You can take that booklet this week and use it as a guide to pray for the persecuted brothers and sisters around the world. John 4:35 says, “The fields are white for harvest.” The mission is urgent. Harvest doesn’t wait. Harvest is now. A God-directed mission requires us to respond to urgent needs of the lost, the poor, and the persecuted.

Jesus Directs His Disciples to Pray for More Laborers

Next, Jesus directs His disciples to pray for more laborers. It’s interesting. In light of these overwhelming realities of lostness, poverty, and persecution, God’s response is to send you and me. His response is to send out more laborers.

We must pray for more laborers, but this is not an either/or. We must pray as we are going to labor in His fields. This command given by Jesus here was given to those He had already sent out. This isn’t either/or. We are all called to make disciples of all nations. We must be praying that God will continue to raise up more laborers as we go. We don’t have to choose between praying or going.

God’s answer to the urgent needs around the world is to send His disciples, you and I, to respond to those needs. Prayer is an absolute necessity in the accomplishment of a God directed mission. Our team in Central Asia literally mobilized thousands of believers around the world to pray for the Tajik people every day. Our original team was made up of only six adults. Six adults, 20 million Tajik un-reached.

We encouraged these thousands of people back in the United States, across Latin American and Western Europe to pray for God to raise up laborers. Today, there are dozens of people a part of the Tajik team across Central Asia. I believe that didn’t have to do with our ability to recruit, or our ability to lead. I believe that that growth in laborers came as a direct result of prayer. More laborers are still needed in His harvest. We must pray for more laborers to be sent out into that harvest, as we go out into the harvest ourselves.

As disciples, we are sent on a God-directed mission. Jesus directs us to count the cost, to go in community, to prepare for His coming, to respond to urgent needs and to pray for more laborers. Then, we begin to transition in verse 3. It begins with the command, “Go.” That’s the imperative, “Go.” That’s His command at the beginning of verse 3. But then He goes on to give instructions on how to go.

2 Timothy 3 12 Reminds Us to be God-Dependent Messengers

Go Defenseless and Depend on God’s Protection

To sum it up, disciples go as God-dependent messengers. Disciples, you and I, go as God dependent messengers. Jesus says that He is sending us out as lambs in the midst of wolves. You see, we are called to go defenseless and depend on God for His protection.
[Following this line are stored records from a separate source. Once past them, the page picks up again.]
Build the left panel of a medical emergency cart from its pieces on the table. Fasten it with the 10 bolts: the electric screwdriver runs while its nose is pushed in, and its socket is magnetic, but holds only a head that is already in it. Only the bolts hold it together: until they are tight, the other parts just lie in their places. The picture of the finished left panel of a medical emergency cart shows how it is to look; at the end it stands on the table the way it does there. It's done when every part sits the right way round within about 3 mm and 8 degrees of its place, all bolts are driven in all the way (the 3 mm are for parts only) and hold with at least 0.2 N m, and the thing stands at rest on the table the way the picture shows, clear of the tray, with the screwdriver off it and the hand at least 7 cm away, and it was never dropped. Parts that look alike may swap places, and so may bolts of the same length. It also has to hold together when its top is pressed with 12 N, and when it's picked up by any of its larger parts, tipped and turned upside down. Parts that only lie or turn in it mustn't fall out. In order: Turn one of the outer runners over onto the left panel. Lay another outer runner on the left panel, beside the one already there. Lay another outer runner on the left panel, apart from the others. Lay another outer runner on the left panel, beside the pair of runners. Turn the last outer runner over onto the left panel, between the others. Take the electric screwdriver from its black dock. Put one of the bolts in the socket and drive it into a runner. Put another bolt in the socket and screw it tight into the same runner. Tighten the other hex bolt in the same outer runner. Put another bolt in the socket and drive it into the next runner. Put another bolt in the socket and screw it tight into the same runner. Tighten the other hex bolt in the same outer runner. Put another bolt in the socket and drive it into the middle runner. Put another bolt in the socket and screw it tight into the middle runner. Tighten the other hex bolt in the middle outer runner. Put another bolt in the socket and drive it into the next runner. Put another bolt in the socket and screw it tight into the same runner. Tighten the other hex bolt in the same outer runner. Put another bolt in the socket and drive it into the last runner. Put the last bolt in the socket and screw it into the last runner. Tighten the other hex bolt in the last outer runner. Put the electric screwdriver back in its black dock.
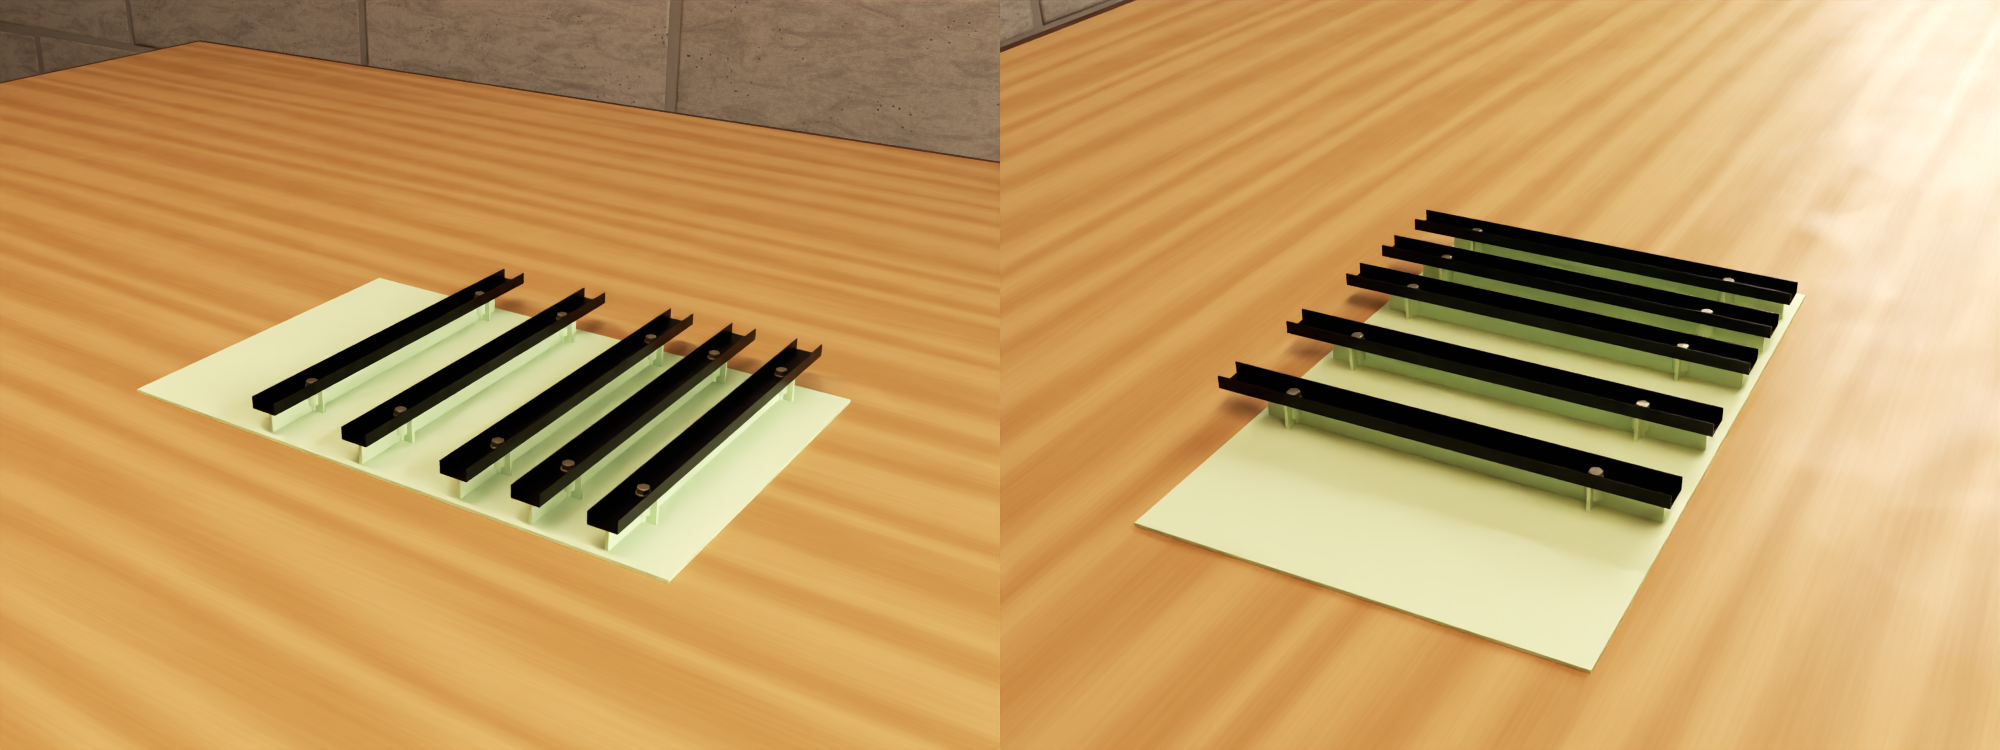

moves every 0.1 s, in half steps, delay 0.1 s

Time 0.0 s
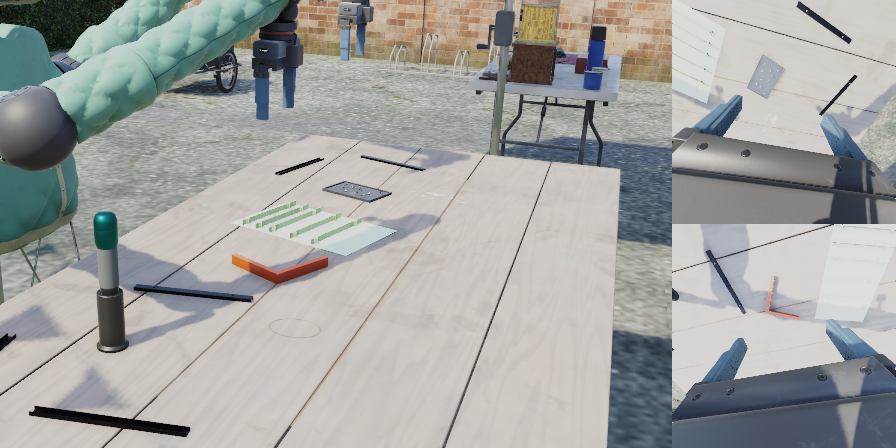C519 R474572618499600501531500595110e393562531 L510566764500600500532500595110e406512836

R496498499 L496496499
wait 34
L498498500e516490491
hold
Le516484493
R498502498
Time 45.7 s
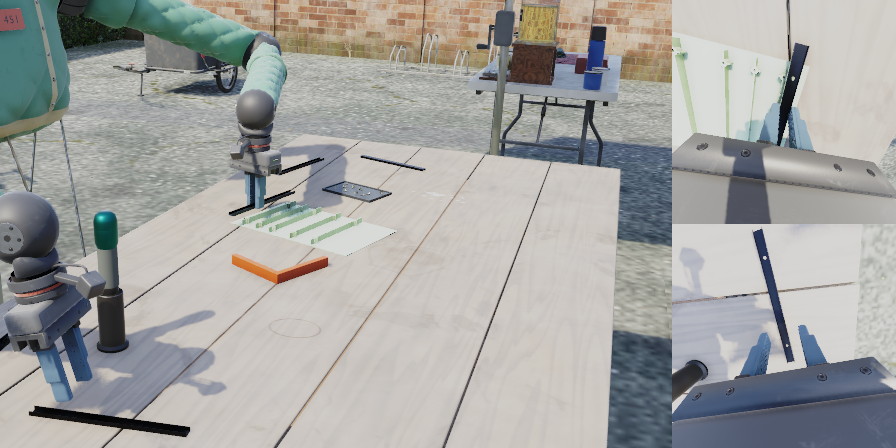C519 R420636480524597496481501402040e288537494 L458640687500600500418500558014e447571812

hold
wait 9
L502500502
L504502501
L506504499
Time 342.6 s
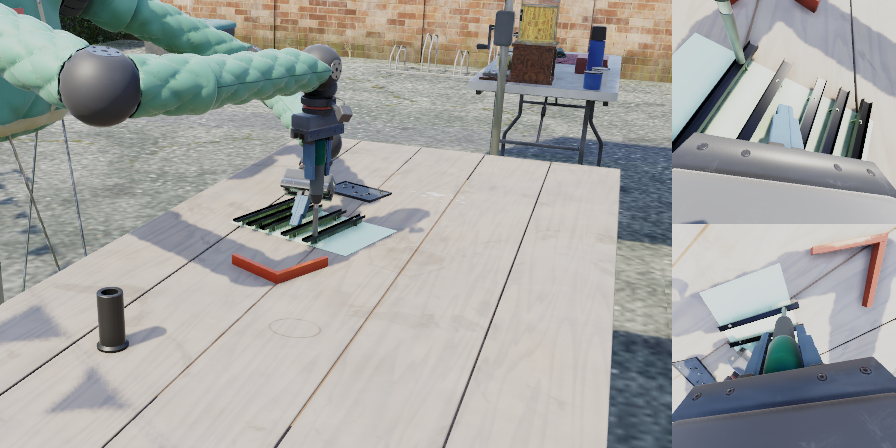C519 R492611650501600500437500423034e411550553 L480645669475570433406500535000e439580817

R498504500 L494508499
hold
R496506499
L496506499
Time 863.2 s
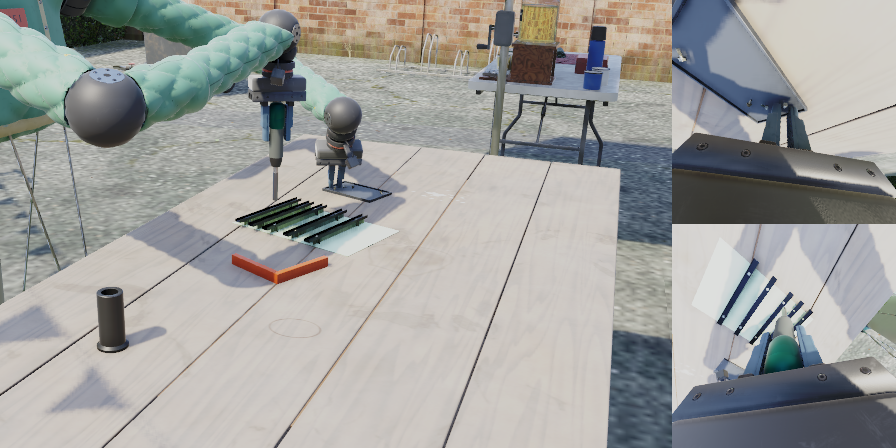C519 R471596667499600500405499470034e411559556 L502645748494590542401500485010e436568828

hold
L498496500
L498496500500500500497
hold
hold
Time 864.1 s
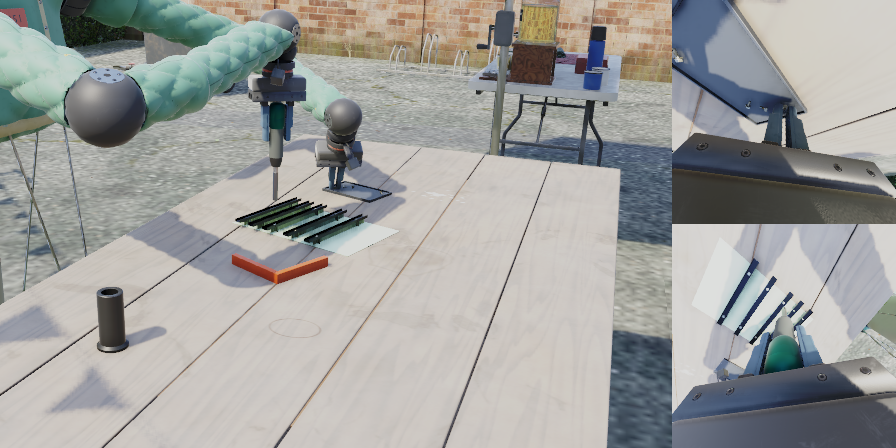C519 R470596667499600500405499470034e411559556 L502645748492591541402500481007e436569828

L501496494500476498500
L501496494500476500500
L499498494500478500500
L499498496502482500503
We are called to go defenseless and depend on God for His protection.

Yesterday, I had the opportunity to go with my family to Old Baker Farm. There, we saw a little lamb. There’s nothing quite as innocent and defenseless as a lamb. Other animals will step away from you. The little lamb came right up to our kids and began to lick their fingers, utterly defenseless. I can’t even imagine one of those little lambs in the midst of wolves.
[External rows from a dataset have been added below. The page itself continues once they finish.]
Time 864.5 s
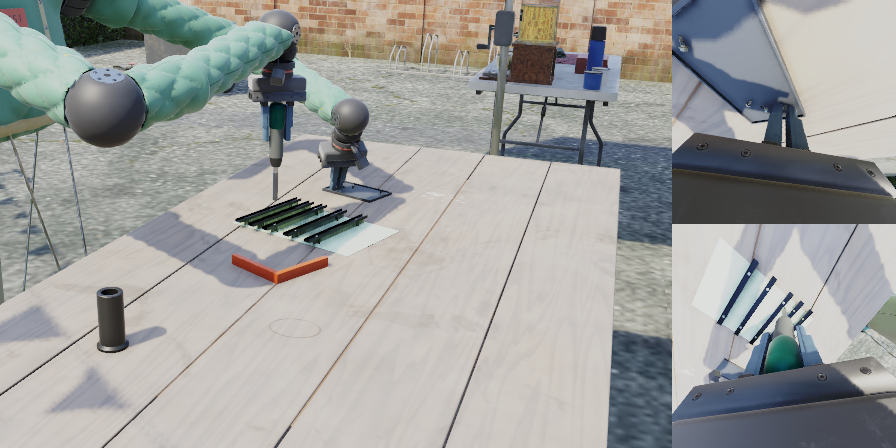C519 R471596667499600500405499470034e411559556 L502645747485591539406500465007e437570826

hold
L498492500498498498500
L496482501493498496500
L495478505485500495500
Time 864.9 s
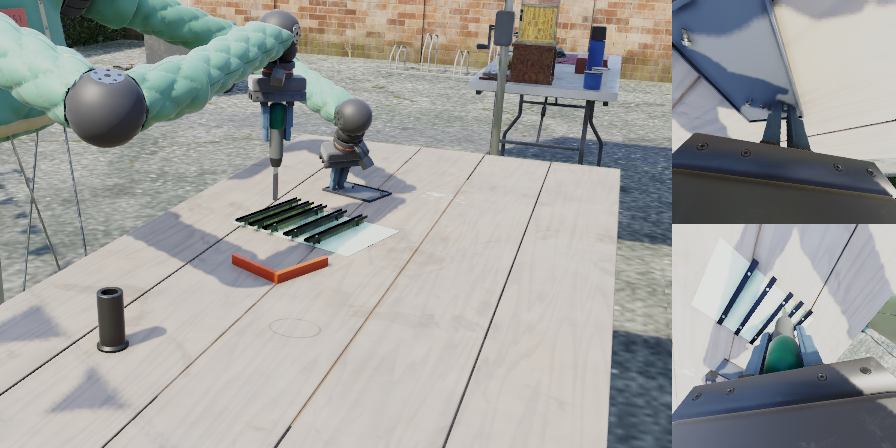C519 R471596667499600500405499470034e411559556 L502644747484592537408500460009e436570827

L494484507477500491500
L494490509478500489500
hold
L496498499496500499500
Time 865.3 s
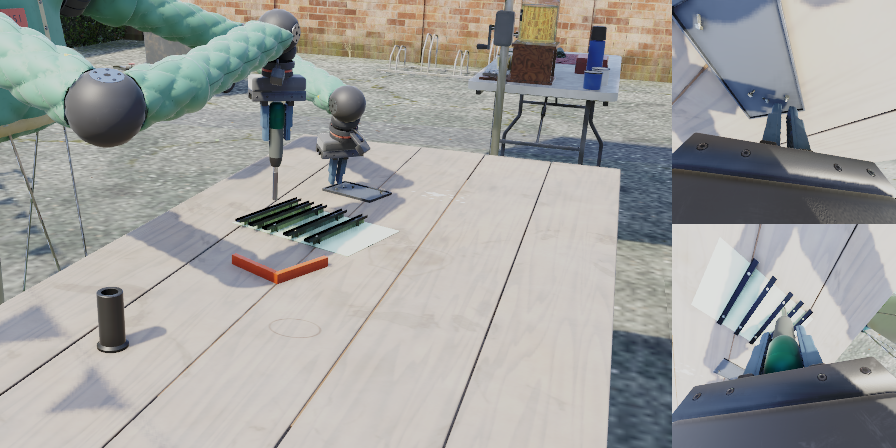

Jesus is telling His disciples that the mission of God involves risk, and we are to depend on Him for our protection. You know all too often, we have remained as sheep, or as lambs, among other lambs, and then we begin to look at persecution and suffering and think that it’s abnormal, but rejection and persecution are the normal part of mission. The risks are real, and in order to accomplish a mission, we will have to face real danger.

If you look at Matthew 10:16, when Jesus sends out the 12, He adds at this point in the narrative that’s very similar to this here, the phrase, “Be wise as serpents and innocent as doves.” We can be wise. We go defenseless, but we go wise. We mitigate risks as much as we can, but, ultimately, we must remain faithful to the task that God has given us. We go defenseless. The message of Jesus Christ is never brought through force. Look at Jesus as our example.
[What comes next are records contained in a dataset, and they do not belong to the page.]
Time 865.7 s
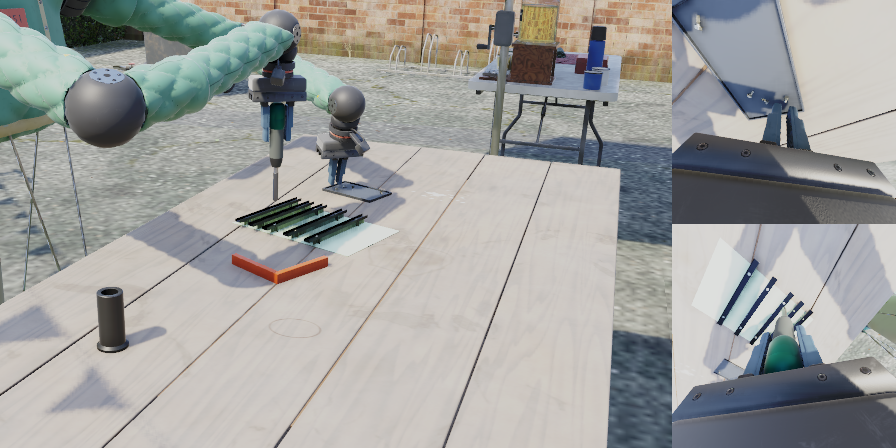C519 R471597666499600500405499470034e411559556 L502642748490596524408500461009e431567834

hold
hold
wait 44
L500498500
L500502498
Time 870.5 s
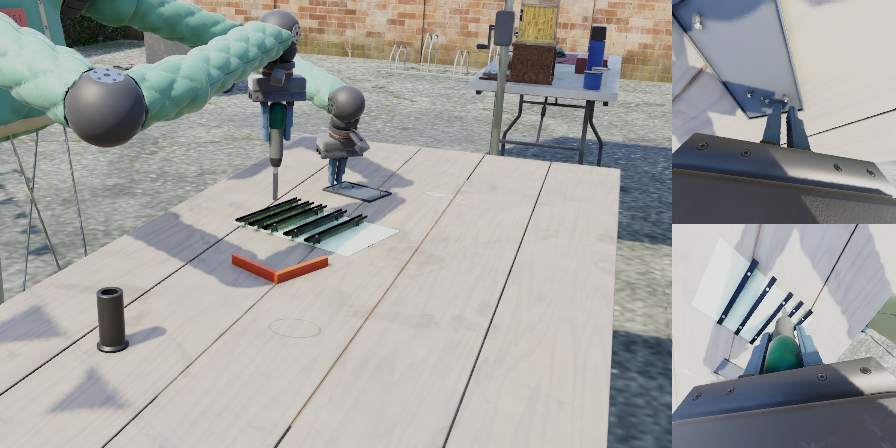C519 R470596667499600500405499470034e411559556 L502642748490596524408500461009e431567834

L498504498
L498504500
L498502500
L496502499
When we lived out in Central Asia, we lived in some of the most dangerous places in the world. We did not take unnecessary risks. We did not do things to try to provoke God’s protection. But in order to accomplish the mission, we had to take real risks. Daily, we had to depend on God’s protection. Whatever task God has given to you to accomplish in the mission of God, I know that you can depend on Him for His protection. We must depend on God’s protection to accomplish His mission.

Go Vulnerable and Depend on God’s Provision

Next, we see that we must go vulnerable. We must go vulnerable and depend on God’s provision. The phrase, “Carry nothing,” shows that the mission of God is urgent, exceedingly urgent. We must take haste and travel light. God will provide for our needs. If we go from a place of vulnerability, then we have to depend on God for His provision. We have to.

You know, whether we recognize it or not, we are all utterly dependent on Him each and every day anyways. When we go, our focus should be not on supplying our needs but on accomplishing His mission. Resources do not drive the mission of God. Obedience drives the mission of God. God provides resources, He does; they are to fuel mission. But often, these resources only come after we have stepped out in obedient faith to what He has commanded us to do. All too often, we’ll have forgot to front our obedience.

In Central Asia, we stumbled across a movement of God among the deaf in Central Asia. Despite being the poorest of the poor in an extremely persecuted country, a handful of deaf believers had grown into a movement of over 35 deaf churches across the country. About 15 years earlier, a believer had shared the gospel with a deaf couple through their hearing sons. These sons had grown up to help lead this movement. This couple began by saying, “There are others. There are other deaf who have not heard the gospel,” and they began to seek out everyone in that town and share the gospel with them. When they had reached out to everyone in that town and about half of the deaf believed in that city, they said, “I know a village. I’ve got to go and tell them that they are not condemned by God but that He loves them and has a plan for their lives.”

This began to spark an itinerant movement among the deaf that we were able to just come alongside. Despite persecution, they were able to share openly and freely right in front of the secret police because the secret police didn’t know how to read sign. Isn’t that just like God and what He does? You have a government trying to suppress, but you have God finding His way in an obedient people, not waiting on the resources but following in obedience what God has called them to do.

We were able to come alongside this group and help build some micro enterprises. I mean we’re talking businesses that took $200.00 to start, to help continue to fuel what God was doing among them so that they had a source of sustainable income to continue to go itinerantly, to be obedient to the mission God has given them. We were able to provide resources to fuel their obedient response. You know when we moved away from this city, they were already sending the first deaf missionaries to neighboring countries. Isn’t that exciting? We must go vulnerable and depend on God for our provision.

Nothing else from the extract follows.